A France-Presse (AFP) relatou, por exemplo, que a página na internet da rede de supermercados Lidl bloqueou, após terem sido colocados à venda os primeiros kits desses testes que podem ser realizados em casa.

Na rede concorrente rede Aldi foi registada grande afluência de pessoas, e os testes esgotaram em poucas horas.

“Queremos assegurar a todos aqueles que saíram de mãos vazias que novos estoques são esperados nos próximos dias”, afirmou um porta-voz dos supermercados Aldi, em declarações ao jornal alemão Bild.

Em meio a um processo de vacinação que continua lento, o governo alemão conta com a realização em massa de testes rápidos da doença para iniciar um plano de desconfinamento progressivo no país e, assim, tentar responder ao crescente descontentamento da população.

A partir de segunda-feira (8), toda a população terá direito a um teste gratuito por semana, que será realizado por profissionais em farmácias ou em centros de testes certificados.

Vários fabricantes receberam também luz verde para produzir kits de testes domésticos.

O objetivo é dar mais liberdade à população após vários meses de restrições, mas os especialistas já advertiram que os testes rápidos são menos confiáveis do que o PCR (teste molecular) e que as medidas de proteção devem ser mantidas mesmo que o teste seja negativo.

Além das redes de supermercados, que limitam a venda a um pacote de cinco testes por pessoa, eles também estarão disponíveis em farmácias e outros estabelecimentos, em nível nacional, nos próximos dias.

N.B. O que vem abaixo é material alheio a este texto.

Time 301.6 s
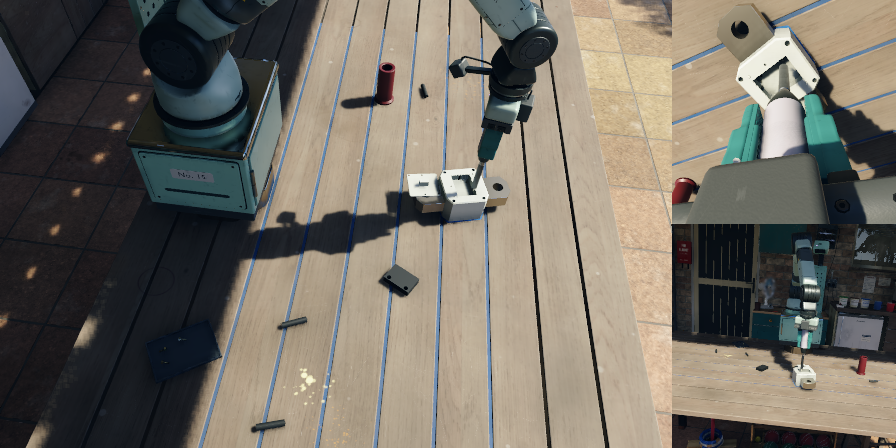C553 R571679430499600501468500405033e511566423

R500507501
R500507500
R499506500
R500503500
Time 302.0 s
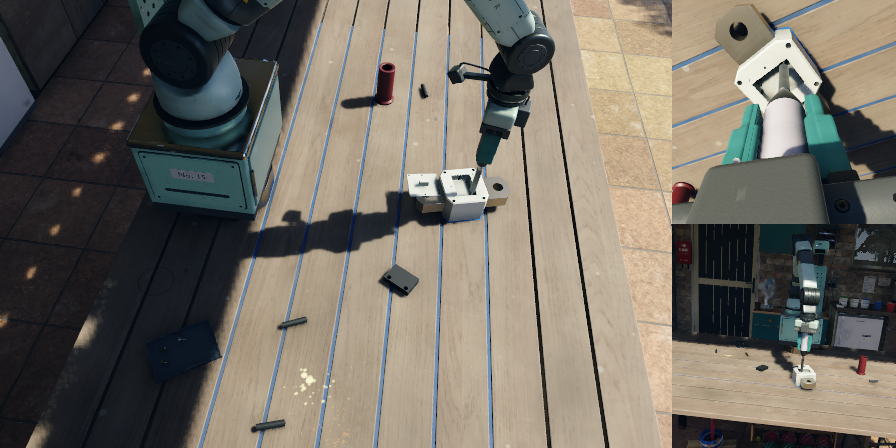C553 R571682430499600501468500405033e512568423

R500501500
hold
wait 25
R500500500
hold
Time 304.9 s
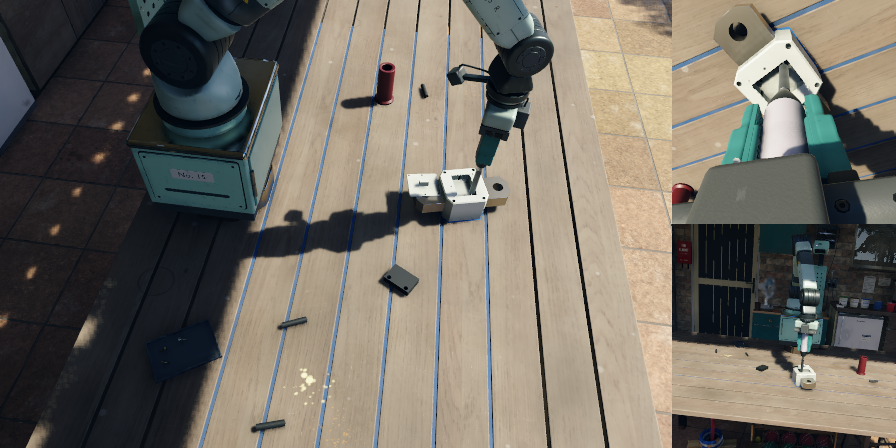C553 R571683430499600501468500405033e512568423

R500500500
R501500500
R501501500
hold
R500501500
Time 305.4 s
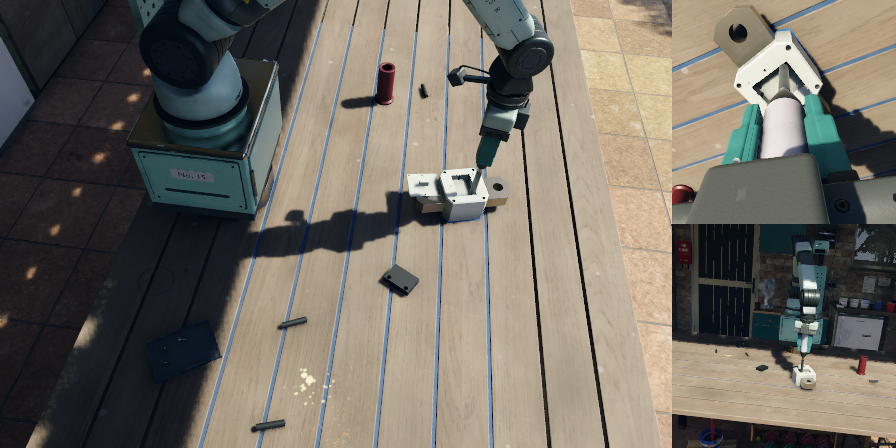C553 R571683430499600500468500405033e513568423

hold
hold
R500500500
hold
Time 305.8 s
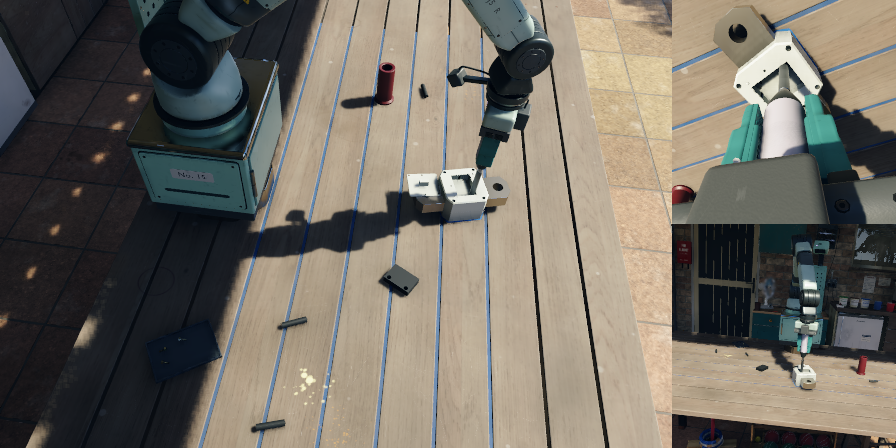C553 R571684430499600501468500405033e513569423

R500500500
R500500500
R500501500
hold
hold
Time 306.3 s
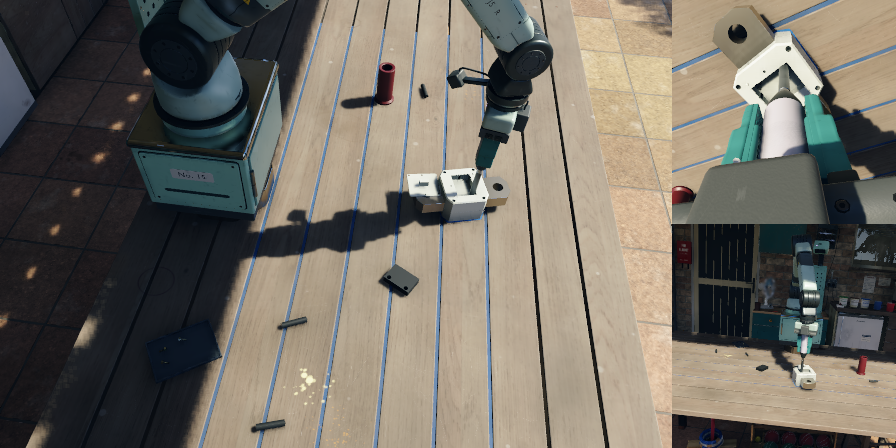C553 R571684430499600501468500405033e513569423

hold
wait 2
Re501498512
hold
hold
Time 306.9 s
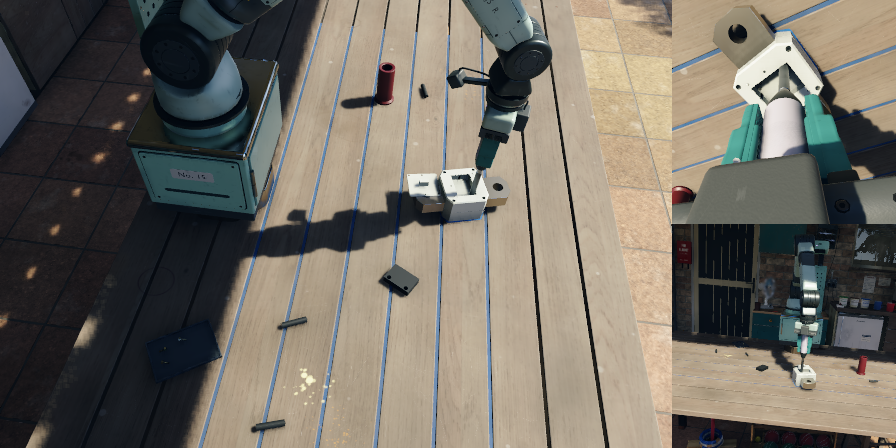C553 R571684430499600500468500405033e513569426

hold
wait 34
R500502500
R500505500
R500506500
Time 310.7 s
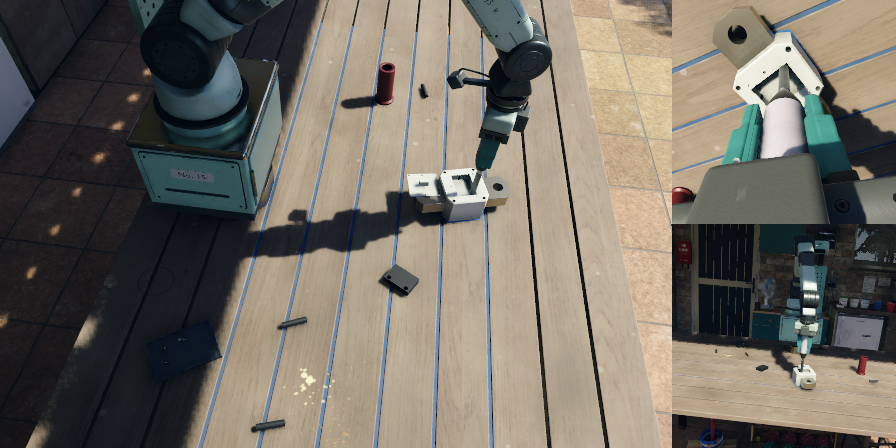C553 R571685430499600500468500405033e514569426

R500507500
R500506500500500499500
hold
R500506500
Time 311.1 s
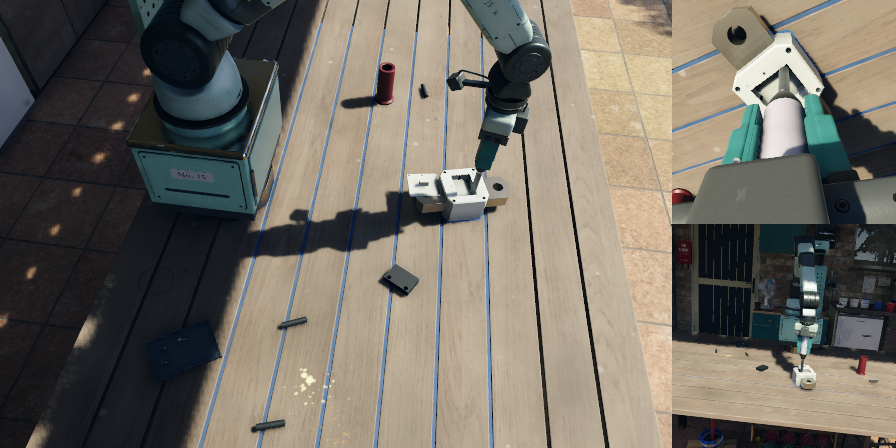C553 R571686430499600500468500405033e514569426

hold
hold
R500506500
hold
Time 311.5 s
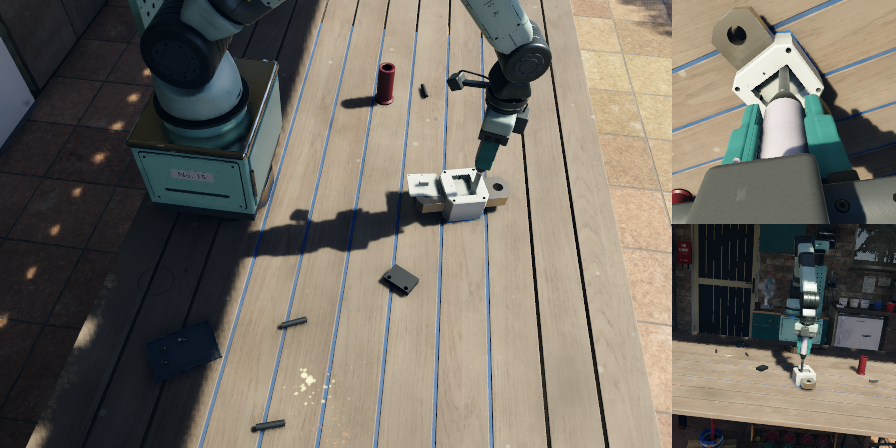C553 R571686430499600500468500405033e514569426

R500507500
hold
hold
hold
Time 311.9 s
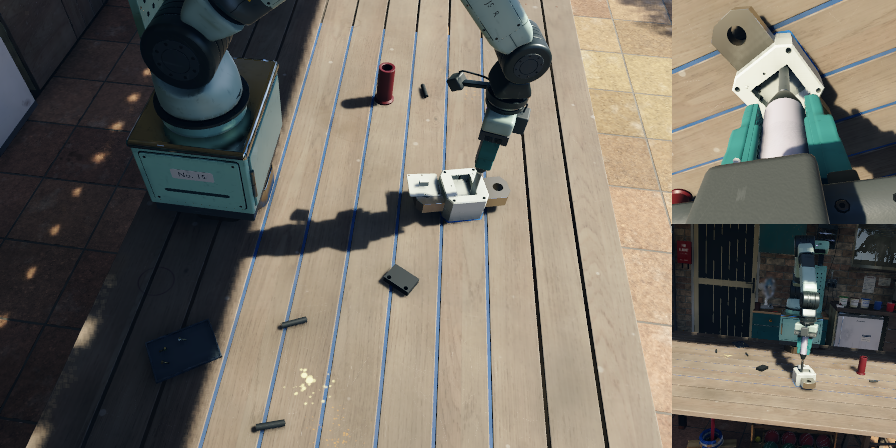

O ministro da Saúde alemão, Jens Spahn, que tem sido criticado por causa do ritmo lento da campanha de vacinação no país, prometeu, entretanto, que existirão testes rápidos em quantidades “mais do que suficientes” para todos, incluindo 50 milhões gratuitos por mês.

No entanto, os planos do governo alemão levantam algumas questões, especialmente sobre a capacidade de resposta das autoridades locais diante da enorme procura de testes rápidos.

Nesta semana, e após conversações com os governadores dos 16 estados que compõem o país, a chanceler Angela Merkel aceitou um levantamento progressivo das restrições aplicadas no âmbito da pandemia de covid-19, cedendo a um descontentamento crescente na opinião pública e no próprio governo a sete meses das eleições legislativas.

A Alemanha registrou 9.557 novos casos de infecção pelo novo coronavírus e 300 mortes nas últimas 24 horas. Os valores são ligeiramente abaixo dos verificados no sábado anterior, segundo dados divulgados hoje.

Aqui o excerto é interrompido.